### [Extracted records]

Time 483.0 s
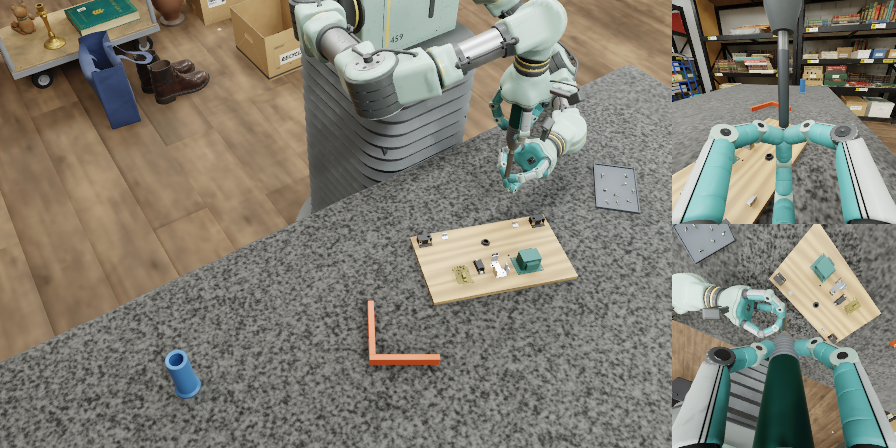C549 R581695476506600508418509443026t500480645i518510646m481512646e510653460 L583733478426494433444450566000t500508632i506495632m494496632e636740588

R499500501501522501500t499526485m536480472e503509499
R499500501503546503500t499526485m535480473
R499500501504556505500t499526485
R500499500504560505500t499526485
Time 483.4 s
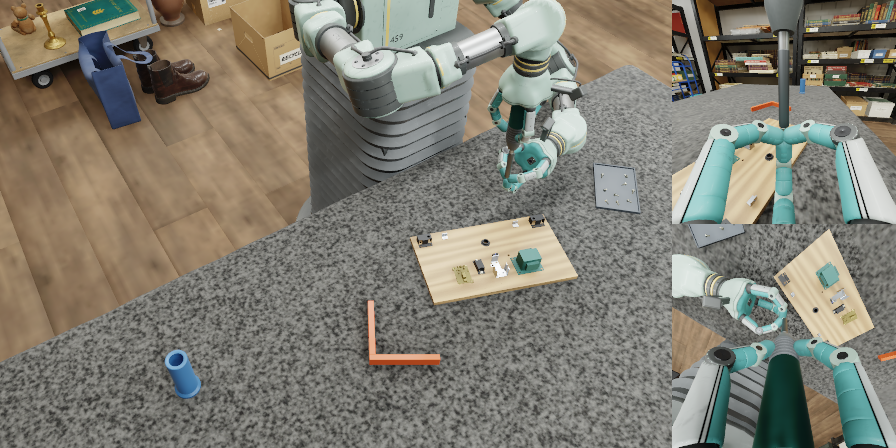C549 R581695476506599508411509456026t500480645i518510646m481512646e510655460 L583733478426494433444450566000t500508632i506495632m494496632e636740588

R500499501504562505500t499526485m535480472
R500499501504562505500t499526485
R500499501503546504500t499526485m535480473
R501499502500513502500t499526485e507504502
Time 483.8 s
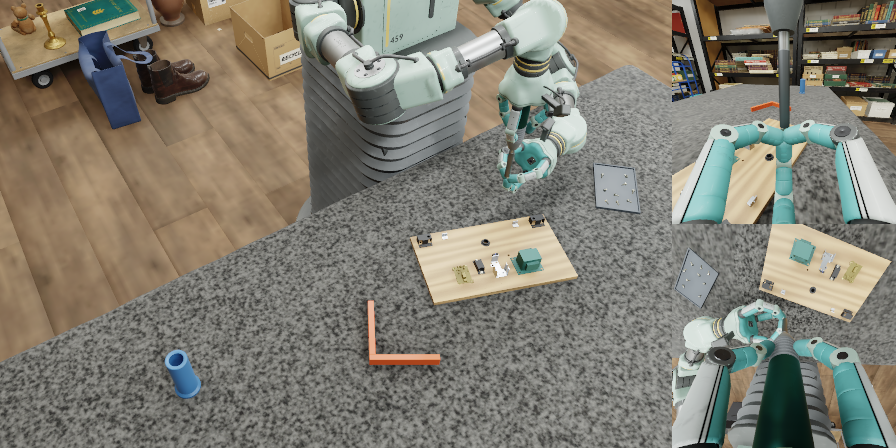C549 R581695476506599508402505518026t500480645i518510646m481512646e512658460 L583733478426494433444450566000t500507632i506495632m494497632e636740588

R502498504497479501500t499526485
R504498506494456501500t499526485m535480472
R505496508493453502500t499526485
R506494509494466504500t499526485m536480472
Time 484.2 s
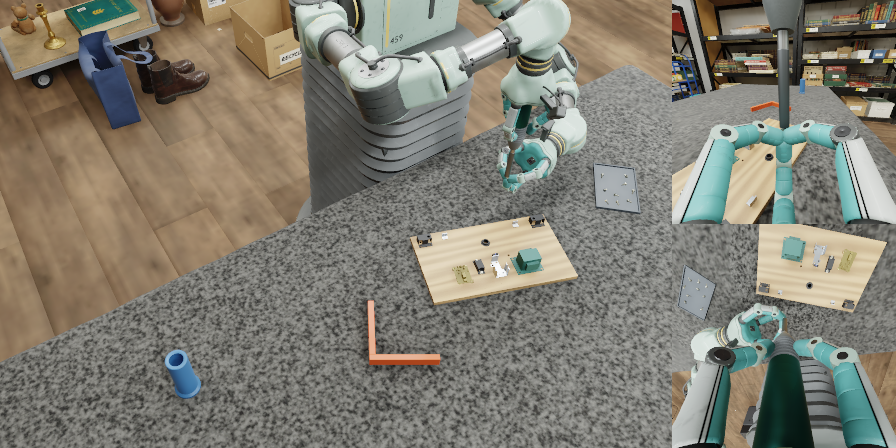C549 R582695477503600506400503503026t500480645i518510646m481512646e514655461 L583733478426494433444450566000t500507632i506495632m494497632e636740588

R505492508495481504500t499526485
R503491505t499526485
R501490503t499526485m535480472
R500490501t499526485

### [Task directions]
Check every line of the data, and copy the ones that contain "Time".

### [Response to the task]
Time 483.0 s
Time 483.4 s
Time 483.8 s
Time 484.2 s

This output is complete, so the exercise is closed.